Right. I have tried changing together e.g multiple calls to getUndef() in one program, but the optimizer throws it away. We may be able to play some tricks with noinline to make this work.

The original test (the one in the phab summary) works, and gets reduced to a call to the reported function on -O2 -fsanitize=undefined. It looks safe enough to use tests like that (With some comments so people understand what we're doing there if the tests break for some reason).
@kcc might have a different opinion, so I'd like him to chime in.

Right, I can try this approach again.

lib/ubsan/ubsan_handlers.cc
111

Is your concern that getIntegerBitWidth() could return something that exceeds the bit-width of SIntMax?

112

I'm trying to attach labels to "LHS" and "RHS" based on whether or not they are negative. Would it help to state explicitly that the 'n' suffix denotes that the variable is negative, or should the comments just be dropped?

135

Yes, this is a bug. The check should be for RHS < LowerLimit/LHS.

vsk marked 5 inline comments as done.Nov 7 2016, 4:24 PM
In D25295#582574, @vsk wrote:

I really don't like that the test is reimplementing part of the instrumentation.

OK. Then we should see if we can do anything about llvm.sadd.with.overflow() returning different values at -O0/-O3 when its operands are %undef. I'll ask around.

I've asked around and haven't found a way around this. Part of the nature of undef is that two uses of a single undef may assume different values: "an ‘undef‘ “variable” can arbitrarily change its value over its “live range”" (http://llvm.org/docs/LangRef.html#undefined-values).

I know a test like this will probably be a bit fragile, as we will be relying on some optimizations (to make the undefs appear).

I tried again to write a plain-C test which gets compiled down to unconditional branches into the ubsan diagnostic routines, but haven't managed to do it. Here is my latest attempt: https://ghostbin.com/paste/wy2g2. The compiler just decides not to codegen the branch-on-undef in the way I like.

Do you have other suggestions for how to test this?

I've taken the rest of your suggestions into account in a local patch.

lib/ubsan/ubsan_handlers.cc
112

It seems like these comments aren't adding anything, so I've removed them locally.
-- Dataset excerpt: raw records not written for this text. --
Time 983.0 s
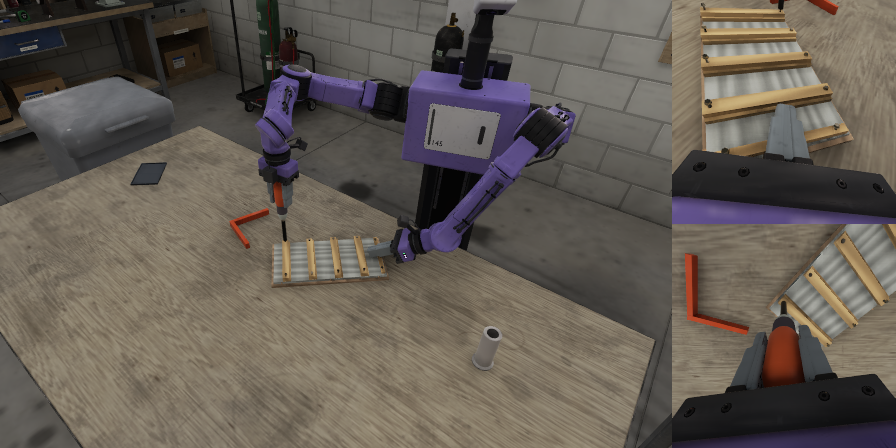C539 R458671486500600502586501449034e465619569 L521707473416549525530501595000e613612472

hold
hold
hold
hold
vsk updated this revision to Diff 85022.Jan 19 2017, 1:46 PM
vsk edited edge metadata.
vsk marked 4 inline comments as done.
  • Fix two overflow issues Filipe pointed out in inline comments.
  • Remove the tests for undef values in diagnostic handlers. Instead, we are just testing the corner cases for the overflow checking logic. The rationale is that we don't want to mock up ubsan instrumentation in a test, and we also can't rely on the compiler treating UB in a consistent/testable way.